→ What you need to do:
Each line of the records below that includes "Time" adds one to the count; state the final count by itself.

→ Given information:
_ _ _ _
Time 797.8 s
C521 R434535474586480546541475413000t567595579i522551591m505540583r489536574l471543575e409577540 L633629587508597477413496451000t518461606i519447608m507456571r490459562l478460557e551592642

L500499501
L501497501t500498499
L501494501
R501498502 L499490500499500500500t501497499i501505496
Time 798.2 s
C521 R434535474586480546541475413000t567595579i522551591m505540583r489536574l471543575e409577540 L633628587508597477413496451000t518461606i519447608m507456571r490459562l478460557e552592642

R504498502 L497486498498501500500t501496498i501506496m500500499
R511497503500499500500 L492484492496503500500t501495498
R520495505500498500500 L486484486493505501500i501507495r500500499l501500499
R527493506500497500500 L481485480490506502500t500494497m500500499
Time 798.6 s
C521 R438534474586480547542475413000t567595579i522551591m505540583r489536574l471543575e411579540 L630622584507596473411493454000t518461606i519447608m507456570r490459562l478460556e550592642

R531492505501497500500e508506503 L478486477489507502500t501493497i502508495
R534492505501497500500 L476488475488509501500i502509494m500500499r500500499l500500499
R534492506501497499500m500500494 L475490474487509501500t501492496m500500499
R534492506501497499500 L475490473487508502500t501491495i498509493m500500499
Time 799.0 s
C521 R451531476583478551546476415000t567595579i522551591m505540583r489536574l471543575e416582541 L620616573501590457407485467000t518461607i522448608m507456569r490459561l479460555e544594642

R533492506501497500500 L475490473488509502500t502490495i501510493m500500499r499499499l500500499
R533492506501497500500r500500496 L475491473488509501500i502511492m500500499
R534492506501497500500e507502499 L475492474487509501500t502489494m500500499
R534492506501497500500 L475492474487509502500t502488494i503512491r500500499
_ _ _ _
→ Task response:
4